On Thu, Jun 10, 2021 at 11:42:24PM -0700, Cong Wang wrote:
> On Thu, Jun 10, 2021 at 9:27 PM Alexei Starovoitov
> <alexei.starovoitov@gmail.com> wrote:
> >
> > From: Alexei Starovoitov <ast@kernel.org>

Please stick to one email thread in the future, ok?

I'll consolidate them here:

> What is your use case to justify your own code? Asking because
> you deny mine, so clearly my use case is not yours.

I mentioned several use cases in the prior threads.
tldr: any periodic event in tracing, networking, security.
Garbage collection falls into this category as well, but please internalize
that implementing conntrack as it is today in the kernel is an explicit non-goal.

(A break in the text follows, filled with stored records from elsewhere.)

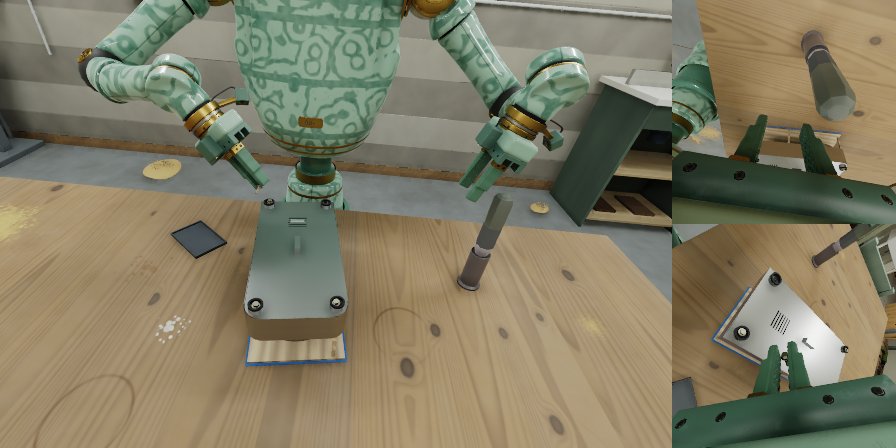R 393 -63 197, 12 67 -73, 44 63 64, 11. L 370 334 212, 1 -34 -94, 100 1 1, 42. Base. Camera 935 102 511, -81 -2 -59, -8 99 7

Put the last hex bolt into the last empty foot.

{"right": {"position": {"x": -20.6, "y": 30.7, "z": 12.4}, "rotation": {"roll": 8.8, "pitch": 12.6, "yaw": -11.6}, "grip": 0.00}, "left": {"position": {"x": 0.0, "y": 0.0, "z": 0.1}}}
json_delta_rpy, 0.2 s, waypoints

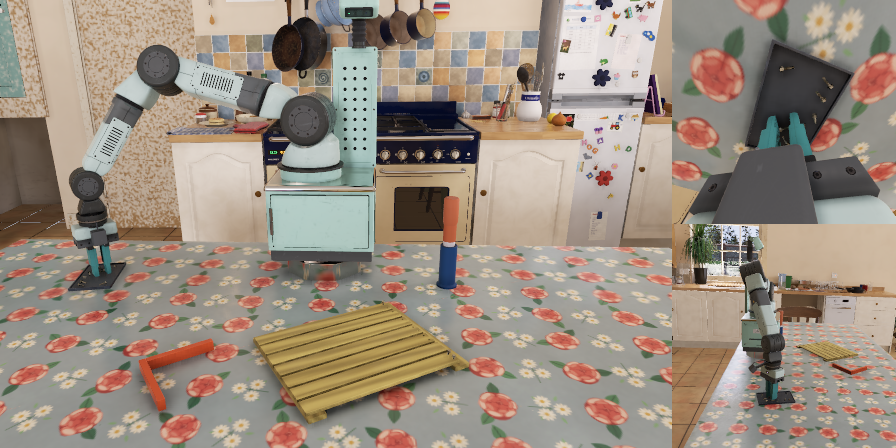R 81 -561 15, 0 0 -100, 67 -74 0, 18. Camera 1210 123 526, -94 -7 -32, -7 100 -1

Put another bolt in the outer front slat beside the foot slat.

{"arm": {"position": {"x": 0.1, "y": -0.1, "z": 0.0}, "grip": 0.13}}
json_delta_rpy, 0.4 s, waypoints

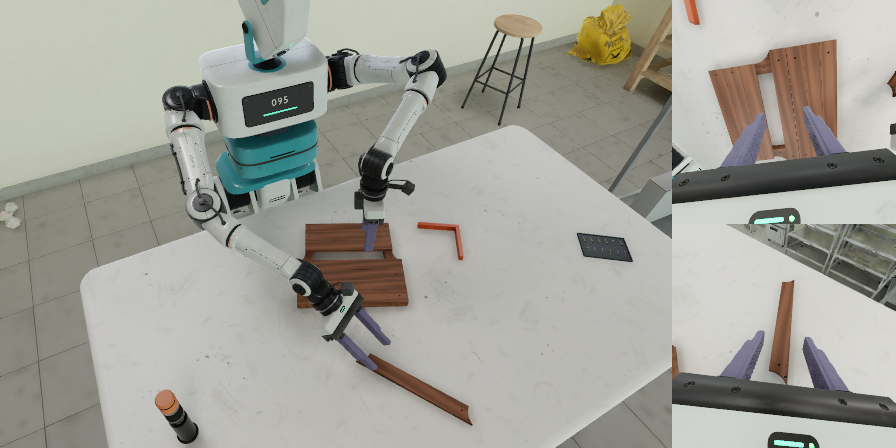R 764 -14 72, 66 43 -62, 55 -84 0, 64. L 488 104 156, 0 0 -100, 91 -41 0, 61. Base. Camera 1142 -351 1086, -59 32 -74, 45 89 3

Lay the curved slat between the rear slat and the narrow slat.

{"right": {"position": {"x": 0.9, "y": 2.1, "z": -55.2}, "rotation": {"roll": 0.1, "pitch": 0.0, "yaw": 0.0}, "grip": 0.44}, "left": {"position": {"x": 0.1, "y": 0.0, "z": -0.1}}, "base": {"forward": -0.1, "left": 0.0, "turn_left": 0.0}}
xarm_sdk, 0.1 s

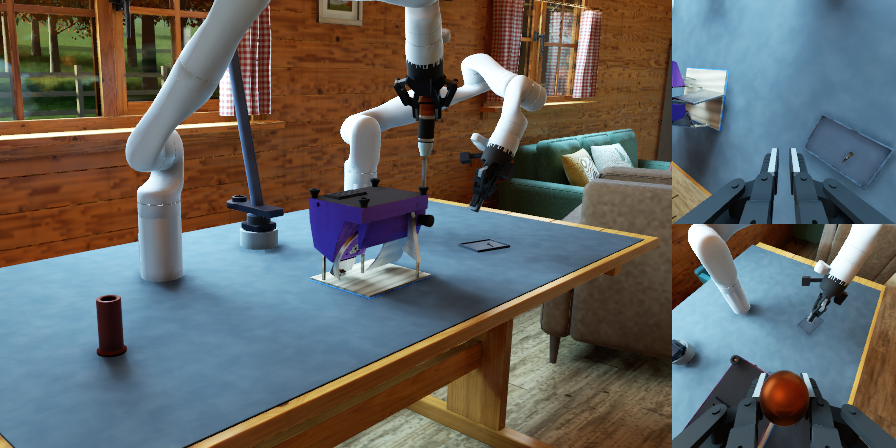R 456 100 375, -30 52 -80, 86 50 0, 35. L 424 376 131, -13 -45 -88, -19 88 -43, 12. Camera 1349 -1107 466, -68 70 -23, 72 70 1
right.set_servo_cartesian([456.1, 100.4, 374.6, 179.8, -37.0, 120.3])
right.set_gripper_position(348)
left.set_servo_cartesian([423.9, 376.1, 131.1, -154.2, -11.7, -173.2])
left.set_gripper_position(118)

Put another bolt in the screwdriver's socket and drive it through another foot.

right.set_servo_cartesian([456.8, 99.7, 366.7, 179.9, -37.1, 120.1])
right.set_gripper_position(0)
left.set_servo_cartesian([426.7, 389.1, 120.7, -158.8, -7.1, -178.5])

> And more importantly, why not just use BPF_TEST_RUN with
> a user-space timer? Asking because you offer no API to read or
> modify timer expiration, so literally the same with BPF_TEST_RUN
> approach.

a wrapper on top of hrtimer_get_remaining() like bpf_timer_get_remaining()
is trivial to add, but what is the use case?

> >
> > Introduce 'struct bpf_timer { __u64 :64; __u64 :64; };' that can be embedded
> > in hash/array/lru maps as regular field and helpers to operate on it:
> 
> Can be or has to be? Huge difference here.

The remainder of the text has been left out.